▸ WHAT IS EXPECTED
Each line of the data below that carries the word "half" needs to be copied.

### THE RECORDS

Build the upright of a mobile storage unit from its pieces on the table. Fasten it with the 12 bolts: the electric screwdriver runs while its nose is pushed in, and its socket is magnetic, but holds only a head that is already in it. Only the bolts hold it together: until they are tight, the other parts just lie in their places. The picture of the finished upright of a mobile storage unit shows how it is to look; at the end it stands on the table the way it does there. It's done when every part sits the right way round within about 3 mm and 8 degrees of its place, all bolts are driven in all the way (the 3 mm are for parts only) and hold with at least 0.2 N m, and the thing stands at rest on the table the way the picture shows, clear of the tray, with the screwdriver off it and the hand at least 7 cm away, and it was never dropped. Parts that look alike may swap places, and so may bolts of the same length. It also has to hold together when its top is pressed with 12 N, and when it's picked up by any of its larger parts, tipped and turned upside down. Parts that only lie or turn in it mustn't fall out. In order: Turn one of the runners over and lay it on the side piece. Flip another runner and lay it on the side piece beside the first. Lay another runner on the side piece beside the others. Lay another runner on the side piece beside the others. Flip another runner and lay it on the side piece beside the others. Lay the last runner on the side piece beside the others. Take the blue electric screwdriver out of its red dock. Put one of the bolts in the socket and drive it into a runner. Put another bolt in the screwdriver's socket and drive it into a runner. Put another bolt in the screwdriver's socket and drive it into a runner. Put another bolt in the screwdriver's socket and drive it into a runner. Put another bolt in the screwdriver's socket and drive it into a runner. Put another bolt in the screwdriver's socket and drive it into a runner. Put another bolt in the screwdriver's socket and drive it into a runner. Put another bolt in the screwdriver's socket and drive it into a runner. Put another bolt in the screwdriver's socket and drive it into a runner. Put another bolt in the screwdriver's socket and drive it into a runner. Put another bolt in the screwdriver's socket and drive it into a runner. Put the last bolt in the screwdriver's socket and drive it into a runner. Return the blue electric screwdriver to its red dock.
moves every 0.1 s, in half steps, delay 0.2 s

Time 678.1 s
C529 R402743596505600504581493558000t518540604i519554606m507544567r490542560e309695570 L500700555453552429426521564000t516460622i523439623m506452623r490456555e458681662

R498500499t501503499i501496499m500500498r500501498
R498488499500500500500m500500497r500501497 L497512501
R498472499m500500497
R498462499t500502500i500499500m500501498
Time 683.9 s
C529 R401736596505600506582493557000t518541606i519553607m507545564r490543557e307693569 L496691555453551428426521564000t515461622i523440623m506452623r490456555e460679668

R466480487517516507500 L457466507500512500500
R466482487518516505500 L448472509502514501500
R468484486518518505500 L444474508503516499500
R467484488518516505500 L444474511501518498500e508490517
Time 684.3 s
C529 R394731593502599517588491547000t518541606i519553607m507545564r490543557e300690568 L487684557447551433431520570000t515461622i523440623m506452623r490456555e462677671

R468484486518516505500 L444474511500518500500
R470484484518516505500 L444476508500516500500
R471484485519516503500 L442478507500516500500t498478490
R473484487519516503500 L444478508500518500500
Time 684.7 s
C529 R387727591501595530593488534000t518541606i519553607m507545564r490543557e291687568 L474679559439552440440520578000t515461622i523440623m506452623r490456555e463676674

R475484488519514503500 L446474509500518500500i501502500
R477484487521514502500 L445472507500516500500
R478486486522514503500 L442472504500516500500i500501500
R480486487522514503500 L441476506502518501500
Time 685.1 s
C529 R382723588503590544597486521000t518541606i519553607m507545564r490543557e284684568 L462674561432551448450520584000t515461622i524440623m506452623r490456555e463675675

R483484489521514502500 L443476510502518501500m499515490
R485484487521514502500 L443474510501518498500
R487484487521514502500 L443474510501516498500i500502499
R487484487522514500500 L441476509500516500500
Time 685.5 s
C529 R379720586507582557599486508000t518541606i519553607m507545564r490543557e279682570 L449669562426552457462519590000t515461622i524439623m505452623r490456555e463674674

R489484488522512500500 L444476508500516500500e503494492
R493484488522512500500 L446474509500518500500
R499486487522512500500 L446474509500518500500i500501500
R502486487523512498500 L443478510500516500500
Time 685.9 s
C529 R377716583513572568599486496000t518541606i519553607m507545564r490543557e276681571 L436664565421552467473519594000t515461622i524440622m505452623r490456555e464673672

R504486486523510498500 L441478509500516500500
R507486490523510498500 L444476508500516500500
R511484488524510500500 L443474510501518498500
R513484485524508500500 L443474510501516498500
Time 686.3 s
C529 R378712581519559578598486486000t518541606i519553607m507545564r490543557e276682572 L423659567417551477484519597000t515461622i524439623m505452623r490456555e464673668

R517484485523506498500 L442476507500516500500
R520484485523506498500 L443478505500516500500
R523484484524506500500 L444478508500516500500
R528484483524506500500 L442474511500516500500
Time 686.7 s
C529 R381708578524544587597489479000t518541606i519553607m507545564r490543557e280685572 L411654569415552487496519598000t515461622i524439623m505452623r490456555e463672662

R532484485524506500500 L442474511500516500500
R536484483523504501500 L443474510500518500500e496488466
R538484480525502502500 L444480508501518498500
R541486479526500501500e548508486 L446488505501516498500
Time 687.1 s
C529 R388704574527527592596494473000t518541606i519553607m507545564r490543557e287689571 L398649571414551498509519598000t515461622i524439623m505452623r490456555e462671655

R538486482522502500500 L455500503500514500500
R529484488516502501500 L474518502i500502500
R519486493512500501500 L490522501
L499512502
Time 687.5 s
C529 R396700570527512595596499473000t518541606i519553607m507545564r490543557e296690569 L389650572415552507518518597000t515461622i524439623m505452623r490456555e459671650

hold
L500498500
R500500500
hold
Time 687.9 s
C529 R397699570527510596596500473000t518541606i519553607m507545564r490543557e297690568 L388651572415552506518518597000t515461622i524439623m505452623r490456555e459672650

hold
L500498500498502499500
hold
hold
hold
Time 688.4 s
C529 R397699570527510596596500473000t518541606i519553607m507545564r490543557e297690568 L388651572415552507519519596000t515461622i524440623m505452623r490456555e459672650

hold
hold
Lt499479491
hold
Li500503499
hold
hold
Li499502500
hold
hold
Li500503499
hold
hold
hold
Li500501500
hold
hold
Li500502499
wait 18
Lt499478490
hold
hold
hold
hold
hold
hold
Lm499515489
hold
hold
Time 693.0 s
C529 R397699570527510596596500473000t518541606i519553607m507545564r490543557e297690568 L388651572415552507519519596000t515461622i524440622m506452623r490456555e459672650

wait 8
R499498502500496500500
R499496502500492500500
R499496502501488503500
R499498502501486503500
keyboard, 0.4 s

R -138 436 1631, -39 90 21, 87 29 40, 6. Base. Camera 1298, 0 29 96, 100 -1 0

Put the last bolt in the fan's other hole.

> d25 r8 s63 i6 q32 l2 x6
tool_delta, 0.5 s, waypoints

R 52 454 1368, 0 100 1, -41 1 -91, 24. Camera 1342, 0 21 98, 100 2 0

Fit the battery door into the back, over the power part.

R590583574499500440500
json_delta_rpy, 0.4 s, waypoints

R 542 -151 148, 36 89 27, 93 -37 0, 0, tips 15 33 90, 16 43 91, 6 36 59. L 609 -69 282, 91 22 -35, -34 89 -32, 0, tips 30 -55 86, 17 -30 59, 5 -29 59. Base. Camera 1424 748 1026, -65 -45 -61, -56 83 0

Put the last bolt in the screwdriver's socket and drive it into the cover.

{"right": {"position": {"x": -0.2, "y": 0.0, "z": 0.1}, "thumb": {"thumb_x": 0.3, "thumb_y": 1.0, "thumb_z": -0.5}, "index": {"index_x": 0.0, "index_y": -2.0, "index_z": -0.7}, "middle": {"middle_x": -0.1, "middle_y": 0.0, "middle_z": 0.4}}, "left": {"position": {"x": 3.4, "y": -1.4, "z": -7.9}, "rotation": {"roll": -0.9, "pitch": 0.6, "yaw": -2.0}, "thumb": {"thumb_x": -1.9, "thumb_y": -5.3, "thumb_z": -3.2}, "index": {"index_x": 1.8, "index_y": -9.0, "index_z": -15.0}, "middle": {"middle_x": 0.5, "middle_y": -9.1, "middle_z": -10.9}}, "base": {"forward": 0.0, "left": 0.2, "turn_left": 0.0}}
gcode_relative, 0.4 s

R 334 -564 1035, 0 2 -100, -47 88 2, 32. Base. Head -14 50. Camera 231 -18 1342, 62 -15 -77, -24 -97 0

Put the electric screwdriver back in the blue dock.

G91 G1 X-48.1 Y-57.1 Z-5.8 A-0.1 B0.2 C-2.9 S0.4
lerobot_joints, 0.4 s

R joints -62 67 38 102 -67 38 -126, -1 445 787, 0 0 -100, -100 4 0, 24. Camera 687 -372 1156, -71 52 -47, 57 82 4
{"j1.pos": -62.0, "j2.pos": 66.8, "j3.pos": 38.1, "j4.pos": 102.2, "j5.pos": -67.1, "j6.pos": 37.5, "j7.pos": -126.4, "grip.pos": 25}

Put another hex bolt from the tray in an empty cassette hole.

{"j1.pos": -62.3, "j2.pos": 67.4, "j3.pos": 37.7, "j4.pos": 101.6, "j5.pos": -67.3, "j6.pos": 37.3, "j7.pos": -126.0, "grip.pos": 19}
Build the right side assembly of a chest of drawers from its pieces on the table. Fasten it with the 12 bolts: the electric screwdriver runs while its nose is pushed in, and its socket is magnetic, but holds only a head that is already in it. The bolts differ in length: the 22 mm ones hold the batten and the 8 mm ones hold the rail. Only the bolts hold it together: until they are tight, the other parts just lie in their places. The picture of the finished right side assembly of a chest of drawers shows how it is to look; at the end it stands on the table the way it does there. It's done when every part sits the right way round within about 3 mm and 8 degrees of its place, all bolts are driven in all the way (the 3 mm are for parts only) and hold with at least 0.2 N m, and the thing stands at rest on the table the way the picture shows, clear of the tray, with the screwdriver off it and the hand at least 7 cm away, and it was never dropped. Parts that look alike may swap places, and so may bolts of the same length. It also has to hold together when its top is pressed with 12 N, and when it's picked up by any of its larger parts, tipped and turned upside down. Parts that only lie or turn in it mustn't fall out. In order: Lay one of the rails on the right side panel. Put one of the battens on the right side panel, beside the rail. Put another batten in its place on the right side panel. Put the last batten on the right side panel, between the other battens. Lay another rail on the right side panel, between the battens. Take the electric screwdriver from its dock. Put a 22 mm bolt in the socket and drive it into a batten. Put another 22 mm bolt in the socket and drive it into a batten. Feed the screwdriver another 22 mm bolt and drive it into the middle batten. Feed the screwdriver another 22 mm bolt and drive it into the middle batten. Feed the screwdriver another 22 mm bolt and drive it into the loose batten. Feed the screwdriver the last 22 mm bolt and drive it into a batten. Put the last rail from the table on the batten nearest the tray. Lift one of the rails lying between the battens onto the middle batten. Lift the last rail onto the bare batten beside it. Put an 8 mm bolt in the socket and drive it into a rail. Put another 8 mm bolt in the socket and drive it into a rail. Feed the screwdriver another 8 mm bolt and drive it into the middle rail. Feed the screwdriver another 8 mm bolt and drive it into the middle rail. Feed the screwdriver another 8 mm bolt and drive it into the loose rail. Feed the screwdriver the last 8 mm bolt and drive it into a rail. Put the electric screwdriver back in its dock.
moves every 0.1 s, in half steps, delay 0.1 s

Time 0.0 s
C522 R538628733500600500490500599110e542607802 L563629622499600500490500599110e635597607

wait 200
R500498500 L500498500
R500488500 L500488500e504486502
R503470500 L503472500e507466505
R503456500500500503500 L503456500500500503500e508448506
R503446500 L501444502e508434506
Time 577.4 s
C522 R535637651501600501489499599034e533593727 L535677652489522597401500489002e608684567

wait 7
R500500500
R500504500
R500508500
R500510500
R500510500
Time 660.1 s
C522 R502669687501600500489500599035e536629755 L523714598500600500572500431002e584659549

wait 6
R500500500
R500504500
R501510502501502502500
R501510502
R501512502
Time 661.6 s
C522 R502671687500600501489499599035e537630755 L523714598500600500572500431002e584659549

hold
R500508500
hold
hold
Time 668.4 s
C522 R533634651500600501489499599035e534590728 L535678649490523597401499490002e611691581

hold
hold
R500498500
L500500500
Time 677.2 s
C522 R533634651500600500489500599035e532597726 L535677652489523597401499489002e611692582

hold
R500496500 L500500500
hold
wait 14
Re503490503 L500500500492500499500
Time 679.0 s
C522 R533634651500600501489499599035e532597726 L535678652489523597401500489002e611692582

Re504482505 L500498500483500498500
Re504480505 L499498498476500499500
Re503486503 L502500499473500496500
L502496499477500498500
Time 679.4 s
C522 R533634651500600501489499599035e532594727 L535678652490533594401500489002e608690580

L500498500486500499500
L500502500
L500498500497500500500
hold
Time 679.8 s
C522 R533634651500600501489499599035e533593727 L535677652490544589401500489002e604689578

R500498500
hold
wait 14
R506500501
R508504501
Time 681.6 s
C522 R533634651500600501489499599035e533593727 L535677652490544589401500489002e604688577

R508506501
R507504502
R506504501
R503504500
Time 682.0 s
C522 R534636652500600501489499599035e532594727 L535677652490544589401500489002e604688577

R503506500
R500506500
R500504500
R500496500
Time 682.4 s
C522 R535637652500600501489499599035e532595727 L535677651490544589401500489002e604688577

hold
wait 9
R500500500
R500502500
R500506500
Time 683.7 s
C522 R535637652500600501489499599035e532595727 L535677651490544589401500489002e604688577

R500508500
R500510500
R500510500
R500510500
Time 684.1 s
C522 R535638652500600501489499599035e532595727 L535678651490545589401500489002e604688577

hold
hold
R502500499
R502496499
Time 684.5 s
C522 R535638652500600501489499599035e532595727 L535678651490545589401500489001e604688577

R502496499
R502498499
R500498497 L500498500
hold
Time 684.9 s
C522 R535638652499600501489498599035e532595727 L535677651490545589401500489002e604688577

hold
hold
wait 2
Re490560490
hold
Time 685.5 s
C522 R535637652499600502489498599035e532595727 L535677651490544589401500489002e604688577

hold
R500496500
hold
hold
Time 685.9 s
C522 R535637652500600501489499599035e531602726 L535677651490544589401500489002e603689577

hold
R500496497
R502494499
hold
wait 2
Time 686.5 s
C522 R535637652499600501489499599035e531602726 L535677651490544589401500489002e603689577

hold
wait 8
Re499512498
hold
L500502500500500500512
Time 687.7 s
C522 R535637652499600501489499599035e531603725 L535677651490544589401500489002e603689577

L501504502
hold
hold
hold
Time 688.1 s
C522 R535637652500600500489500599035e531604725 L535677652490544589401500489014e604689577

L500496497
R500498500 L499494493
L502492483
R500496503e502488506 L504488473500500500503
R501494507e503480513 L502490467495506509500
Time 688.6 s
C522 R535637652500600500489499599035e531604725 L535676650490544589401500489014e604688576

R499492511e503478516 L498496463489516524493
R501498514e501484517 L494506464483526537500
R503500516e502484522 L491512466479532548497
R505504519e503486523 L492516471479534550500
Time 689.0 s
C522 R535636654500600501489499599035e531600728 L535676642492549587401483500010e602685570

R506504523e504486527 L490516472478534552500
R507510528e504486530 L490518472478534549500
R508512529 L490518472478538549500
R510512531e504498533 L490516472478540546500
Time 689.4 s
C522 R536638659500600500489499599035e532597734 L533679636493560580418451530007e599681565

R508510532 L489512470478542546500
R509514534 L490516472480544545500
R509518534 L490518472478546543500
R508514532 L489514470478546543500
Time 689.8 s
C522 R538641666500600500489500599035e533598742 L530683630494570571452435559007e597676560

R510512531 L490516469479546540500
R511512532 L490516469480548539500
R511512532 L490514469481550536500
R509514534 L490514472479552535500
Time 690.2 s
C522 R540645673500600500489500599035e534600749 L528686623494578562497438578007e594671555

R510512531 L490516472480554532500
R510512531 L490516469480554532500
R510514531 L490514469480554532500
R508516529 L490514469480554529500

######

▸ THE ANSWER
moves every 0.1 s, in half steps, delay 0.2 s
moves every 0.1 s, in half steps, delay 0.1 s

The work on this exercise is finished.